Entanglement scaling in critical two-dimensional fermionic and bosonic systems

We relate the reduced density matrices of quadratic fermionic and bosonic models to their Green’s function matrices in a unified way and calculate the scaling of the entanglement entropy of finite systems in an infinite universe exactly. For critical fermionic two-dimensional (2D) systems at $T=0$, two regimes of scaling are identified: generically, we find a logarithmic correction to the area law with a prefactor dependence on the chemical potential that confirms earlier predictions based on the Widom conjecture.
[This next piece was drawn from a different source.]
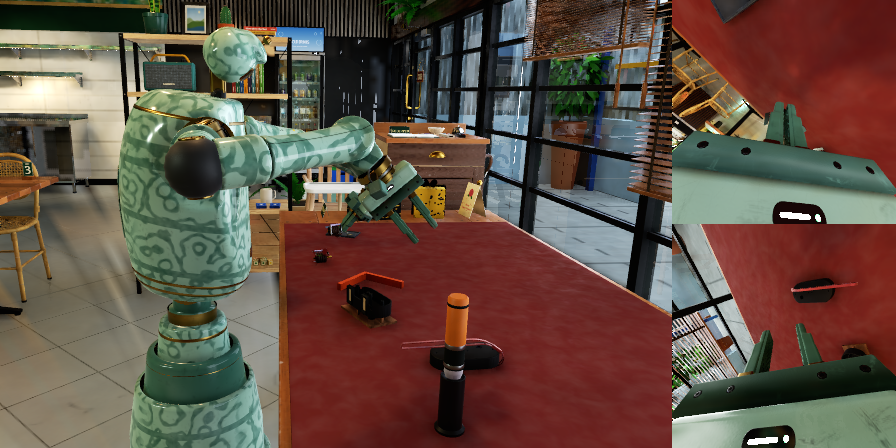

If, however, the Fermi surface of the critical system is zero-dimensional, then we find an area law with a sublogarithmic correction. For a critical bosonic 2D array of coupled oscillators at $T=0$, our results show that the entanglement entropy follows the area law without corrections.

Figure 1

The prefactor $c\left(\mu \right)$ in the entanglement entropy scaling law as a function of the chemical potential $\mu$ for the ground-state of the two-dimensional fermionic tight-binding model in comparison to the result of Gioev and Klich [18]. Insets show the hopping parameters and the Fermi surfaces for $\mu =-3,-2,-1,0$.

Figure 2

The scaling prefactor $c\left(\mu \right)$ for the ground-state of a two-dimensional fermionic tight-binding model with next-nearest-neighbor hoppings in comparison to the result of [18]. Insets show the hopping parameters and the Fermi surfaces for $\mu ∊[-0.25,-1.75]$ in the quartered Brillouin zone.

Figure 3

The upper-right inset shows the entanglement entropy per surface unit $S_{\Omega }\left(L\right)∕L$ (block of $n=L^2$ sites) for a two-dimensional fermionic tight-binding model with modulated vertical hopping (see the lower-left inset) at $T=0$. The energy gap $4(1-h)$ closes in the point $\mathbf{k}=(\pi ,0)$. The extrapolation ${\lim }_{L\to \infty }{S}_{\Omega }\left(L\right)∕L$ suggests a divergence for $h\to 1$.

Figure 4

The entanglement entropy per surface unit $S_{\Omega }\left(L\right)∕L$ (block with $n=L^2$ sites) for the bosonic two-dimensional system of coupled harmonic oscillators at $T=0$. The curves converge for small energy gaps ${\omega }_0$. The extrapolation ${\lim }_{L\to \infty }{S}_{\Omega }\left(L\right)∕L$ yields, for the critical limit, the area law $S_{\Omega }\left(L\right)\approx 0.45L$.